Q&A with Mandira Nayar interview, Crossword Book Awards 2025 Jury: Why words still matter in a world of instant fixes
Mandira Nayar, jury member for the Crossword Book Awards 2025, recalls conquering the jury's reading task as “tiny mountains” of books taller than her eight-year-old, and how each pile revealed stories that were relished, savoured, and sometimes unforgettable.
Mandira Nayar is an accomplished journalist and former Deputy Bureau Chief at The Week, with over two decades of experience covering culture, history, foreign policy, and books. A Charles Wallace Fellow (2015), she is also the Co-founder of Agla Varka, a cultural platform which aims to spark meaningful conversations on Punjab and has reported for The Hindu and The Telegraph.
The jury reads a huge number of submissions in a limited time, what was your approach to reading so widely and still giving each book its due?
I read for a living.
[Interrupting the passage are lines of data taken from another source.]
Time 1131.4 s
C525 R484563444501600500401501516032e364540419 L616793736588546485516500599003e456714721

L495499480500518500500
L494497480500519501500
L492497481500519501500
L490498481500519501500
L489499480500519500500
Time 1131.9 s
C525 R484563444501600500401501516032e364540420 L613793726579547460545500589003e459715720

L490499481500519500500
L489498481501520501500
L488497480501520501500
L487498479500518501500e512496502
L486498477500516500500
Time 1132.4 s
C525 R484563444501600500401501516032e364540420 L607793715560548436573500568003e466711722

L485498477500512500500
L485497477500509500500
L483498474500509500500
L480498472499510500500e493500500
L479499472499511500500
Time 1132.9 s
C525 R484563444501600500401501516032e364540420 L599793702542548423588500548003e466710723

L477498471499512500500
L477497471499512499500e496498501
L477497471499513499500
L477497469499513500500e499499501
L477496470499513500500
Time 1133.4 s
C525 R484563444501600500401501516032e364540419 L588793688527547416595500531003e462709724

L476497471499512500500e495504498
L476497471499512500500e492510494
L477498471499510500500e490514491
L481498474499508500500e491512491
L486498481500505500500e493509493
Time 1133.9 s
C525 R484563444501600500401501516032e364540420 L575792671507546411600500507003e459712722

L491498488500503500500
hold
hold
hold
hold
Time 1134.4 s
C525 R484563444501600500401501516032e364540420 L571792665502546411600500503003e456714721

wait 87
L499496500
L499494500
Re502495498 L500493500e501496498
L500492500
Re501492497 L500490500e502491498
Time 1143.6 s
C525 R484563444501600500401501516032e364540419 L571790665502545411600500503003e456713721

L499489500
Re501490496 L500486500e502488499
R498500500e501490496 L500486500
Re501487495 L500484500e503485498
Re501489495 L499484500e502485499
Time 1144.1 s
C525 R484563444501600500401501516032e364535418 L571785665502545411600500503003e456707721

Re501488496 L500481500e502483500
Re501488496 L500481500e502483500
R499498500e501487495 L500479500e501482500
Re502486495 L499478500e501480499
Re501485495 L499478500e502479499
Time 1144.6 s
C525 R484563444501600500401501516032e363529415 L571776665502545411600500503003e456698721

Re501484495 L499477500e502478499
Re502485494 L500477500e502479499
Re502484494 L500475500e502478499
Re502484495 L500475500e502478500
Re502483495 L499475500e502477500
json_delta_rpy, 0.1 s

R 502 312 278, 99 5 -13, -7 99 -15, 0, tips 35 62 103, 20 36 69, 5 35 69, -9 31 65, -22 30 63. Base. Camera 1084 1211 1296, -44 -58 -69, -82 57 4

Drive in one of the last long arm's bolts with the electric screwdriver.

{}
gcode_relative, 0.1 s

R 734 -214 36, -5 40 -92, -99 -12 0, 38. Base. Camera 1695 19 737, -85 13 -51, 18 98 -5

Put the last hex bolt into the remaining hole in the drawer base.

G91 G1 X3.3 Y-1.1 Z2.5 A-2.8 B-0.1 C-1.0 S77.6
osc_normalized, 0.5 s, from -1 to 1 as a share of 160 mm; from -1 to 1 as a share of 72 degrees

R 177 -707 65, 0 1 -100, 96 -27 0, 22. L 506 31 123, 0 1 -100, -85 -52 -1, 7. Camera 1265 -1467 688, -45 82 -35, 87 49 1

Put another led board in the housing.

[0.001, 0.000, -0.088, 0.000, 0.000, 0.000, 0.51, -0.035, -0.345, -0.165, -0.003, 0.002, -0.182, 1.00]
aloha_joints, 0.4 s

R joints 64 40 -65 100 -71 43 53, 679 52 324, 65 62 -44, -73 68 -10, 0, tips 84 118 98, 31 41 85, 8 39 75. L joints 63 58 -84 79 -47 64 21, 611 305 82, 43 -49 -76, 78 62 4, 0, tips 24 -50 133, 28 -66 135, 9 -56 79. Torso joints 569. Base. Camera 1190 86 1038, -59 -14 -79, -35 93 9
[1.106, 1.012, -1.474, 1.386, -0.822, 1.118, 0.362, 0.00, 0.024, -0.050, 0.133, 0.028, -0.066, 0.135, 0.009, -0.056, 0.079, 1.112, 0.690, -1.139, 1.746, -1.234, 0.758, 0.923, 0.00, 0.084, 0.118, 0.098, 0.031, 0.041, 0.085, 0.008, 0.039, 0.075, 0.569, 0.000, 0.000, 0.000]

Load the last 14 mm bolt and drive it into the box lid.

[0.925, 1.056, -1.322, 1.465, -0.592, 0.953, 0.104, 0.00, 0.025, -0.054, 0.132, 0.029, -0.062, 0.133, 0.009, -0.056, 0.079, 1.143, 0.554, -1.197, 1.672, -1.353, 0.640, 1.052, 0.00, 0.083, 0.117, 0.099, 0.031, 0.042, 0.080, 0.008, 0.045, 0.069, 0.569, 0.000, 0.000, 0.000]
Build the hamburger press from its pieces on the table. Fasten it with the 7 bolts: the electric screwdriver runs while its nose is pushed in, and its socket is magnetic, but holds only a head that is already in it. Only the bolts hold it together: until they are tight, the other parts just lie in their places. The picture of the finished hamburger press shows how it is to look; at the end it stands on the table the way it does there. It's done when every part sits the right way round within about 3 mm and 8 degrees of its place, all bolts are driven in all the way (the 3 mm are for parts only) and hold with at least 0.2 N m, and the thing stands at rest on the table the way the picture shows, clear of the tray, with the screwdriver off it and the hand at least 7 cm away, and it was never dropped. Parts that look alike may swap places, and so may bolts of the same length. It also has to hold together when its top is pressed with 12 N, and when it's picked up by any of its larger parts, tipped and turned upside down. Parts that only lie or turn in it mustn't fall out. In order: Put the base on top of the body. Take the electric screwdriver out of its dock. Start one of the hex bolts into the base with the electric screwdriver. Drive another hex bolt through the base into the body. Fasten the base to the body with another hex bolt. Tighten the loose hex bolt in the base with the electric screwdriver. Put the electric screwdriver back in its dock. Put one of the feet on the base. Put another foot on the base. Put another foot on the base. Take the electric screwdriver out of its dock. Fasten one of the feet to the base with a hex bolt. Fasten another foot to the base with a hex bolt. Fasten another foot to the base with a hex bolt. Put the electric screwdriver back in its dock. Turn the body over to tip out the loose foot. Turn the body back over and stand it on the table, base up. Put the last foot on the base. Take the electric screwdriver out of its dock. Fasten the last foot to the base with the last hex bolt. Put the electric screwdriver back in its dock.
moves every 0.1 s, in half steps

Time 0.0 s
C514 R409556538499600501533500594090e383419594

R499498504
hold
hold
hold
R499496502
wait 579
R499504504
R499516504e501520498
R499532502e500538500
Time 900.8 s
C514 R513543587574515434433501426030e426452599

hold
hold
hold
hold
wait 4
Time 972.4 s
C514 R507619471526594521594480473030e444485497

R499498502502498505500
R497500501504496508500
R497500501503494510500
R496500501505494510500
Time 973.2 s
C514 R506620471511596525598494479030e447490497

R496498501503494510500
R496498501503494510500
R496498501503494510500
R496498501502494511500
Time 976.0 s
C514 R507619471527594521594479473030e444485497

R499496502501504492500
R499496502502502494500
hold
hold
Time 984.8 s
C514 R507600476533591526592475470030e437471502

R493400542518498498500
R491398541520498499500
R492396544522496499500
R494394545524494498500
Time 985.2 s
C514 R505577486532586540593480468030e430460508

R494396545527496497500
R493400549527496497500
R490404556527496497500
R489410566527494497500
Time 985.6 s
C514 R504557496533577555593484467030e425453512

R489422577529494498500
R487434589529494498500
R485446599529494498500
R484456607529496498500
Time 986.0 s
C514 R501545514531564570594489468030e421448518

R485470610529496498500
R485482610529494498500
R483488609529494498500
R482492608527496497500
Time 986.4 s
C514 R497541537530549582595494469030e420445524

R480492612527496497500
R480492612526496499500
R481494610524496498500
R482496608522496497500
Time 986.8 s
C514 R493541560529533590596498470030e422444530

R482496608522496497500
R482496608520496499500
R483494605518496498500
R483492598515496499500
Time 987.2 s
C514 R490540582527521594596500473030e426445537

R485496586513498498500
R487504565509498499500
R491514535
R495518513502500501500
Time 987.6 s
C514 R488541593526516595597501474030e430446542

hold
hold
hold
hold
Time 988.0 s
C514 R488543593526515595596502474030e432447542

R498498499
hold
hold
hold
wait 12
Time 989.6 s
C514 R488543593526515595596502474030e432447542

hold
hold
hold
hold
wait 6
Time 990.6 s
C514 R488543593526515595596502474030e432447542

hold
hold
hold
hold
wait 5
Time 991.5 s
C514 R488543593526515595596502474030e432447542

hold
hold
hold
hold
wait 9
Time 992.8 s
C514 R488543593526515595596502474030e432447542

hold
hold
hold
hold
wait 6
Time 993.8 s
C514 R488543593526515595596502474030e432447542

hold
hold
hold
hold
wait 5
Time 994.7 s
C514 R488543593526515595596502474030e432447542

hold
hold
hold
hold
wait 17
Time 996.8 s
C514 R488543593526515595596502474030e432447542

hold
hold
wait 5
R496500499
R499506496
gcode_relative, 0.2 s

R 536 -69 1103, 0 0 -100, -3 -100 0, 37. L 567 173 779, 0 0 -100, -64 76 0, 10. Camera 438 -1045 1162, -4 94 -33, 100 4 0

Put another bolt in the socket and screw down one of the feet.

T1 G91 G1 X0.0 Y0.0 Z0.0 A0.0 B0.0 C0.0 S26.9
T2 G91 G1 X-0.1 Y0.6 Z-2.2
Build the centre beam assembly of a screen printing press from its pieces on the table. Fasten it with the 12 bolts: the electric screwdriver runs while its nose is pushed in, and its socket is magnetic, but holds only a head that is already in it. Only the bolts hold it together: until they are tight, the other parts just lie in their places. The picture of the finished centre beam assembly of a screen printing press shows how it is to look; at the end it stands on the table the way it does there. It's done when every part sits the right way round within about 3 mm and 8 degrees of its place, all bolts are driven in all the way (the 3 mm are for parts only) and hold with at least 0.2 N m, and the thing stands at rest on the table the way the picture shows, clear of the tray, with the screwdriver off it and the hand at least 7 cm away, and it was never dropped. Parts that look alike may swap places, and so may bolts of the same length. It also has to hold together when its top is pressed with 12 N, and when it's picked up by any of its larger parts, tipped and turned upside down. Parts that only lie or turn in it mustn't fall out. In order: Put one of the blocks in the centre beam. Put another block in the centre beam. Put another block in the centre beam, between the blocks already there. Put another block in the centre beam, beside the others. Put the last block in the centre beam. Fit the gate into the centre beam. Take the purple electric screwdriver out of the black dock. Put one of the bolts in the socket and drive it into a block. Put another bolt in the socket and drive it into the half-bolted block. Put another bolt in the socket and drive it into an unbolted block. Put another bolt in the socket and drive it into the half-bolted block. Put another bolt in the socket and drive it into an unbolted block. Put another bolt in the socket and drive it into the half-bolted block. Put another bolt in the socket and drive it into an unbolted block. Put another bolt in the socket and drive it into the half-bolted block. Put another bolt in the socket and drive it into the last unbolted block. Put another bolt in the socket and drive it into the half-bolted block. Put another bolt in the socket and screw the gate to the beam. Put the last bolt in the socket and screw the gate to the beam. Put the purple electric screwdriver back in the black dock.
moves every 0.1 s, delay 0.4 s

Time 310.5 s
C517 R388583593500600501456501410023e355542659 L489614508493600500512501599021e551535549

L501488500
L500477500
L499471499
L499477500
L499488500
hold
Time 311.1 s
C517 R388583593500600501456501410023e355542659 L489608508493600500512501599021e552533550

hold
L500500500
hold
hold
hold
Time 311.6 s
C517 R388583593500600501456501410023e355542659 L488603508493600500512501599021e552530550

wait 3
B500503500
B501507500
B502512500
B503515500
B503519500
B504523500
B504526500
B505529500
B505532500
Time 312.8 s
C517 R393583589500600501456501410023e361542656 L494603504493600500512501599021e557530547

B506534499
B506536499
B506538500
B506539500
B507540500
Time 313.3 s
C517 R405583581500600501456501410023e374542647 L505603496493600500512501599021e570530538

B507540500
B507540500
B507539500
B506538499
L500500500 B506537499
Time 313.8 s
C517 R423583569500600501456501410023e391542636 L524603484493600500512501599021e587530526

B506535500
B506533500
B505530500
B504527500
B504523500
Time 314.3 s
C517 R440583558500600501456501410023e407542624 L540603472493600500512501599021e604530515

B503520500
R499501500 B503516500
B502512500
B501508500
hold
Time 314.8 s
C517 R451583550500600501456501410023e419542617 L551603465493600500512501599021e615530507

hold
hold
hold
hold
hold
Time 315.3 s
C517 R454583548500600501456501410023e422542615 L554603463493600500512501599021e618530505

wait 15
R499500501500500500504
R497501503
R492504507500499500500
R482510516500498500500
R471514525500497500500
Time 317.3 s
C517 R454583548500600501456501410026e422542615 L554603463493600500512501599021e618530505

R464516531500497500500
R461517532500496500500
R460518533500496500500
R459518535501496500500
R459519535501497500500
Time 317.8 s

So, a stack of over 80 books—piled on top of each other so that they were taller than my eight-year-olds—was like strength training! I divided them into tiny mountains to be conquered and read what I felt like that day or week. I couldn’t read all the history books all at once, so I would dip into another pile to read a memoir, or a breezy book on love or on the environment. Most books did not make the longlist. But that didn’t mean they weren’t read, or relished, or enjoyed.
If literature reflects its time, what did this year’s non-fiction submissions tell you about the world we’re living in?
That there is hope; that words matter; that in the blink-and-you-miss-it attention span of social media, books are still alive and thriving and writers can tell stories—that need to be heard, read and thought over and don't disappear in an instant.
Our algorithms may block out what we don't want to see, forcing us further into a silos; these books represent diversity. They are deep dives into areas we find uncomfortable, a reexamination of history, of complex identities and of India.
What was the toughest part of arriving at a longlist from such a wide range of submissions?
When you have to pick 10 books out of a list of over 80, everything is hard. We are all different people, at different stages of our lives, Milan is in a different continent, and decisions, and consensus--while friction free and fun-is never easy.
If you had to describe this year’s longlist in three words, what would they be?
Passionate, diverse, ambitious.
What conversations do you think this year’s longlist adds to Indian literature, or even to our society at large?
The list represents the concerns that India is grappling with--as is the world--of divisiveness, of caste, of hatred, of inequity and reexamining the past. These are not easy conversations but they are important ones.
In a time of endless content, what do you think makes literature still worth turning to?
To be fair, I read for a living. So, my answer will be biased. But we've always turned to literature to escape, to live other lives, to learn, to navigate the world. I don't think that will ever change. I breathe to read. Content is a 'fix' for an instant hit, but books are the real deal.
What, to you, makes a book unforgettable?
Lots of things. Writing, a turn of phrase, the story, research, an anecdote that makes you laugh or just for the journey that it takes you on.
As a jury member, what advice would you give to aspiring Indian writers hoping to be recognized in the coming years?
Read--well, deeply, diversely, you never know where you will find inspiration. There is no writing without reading.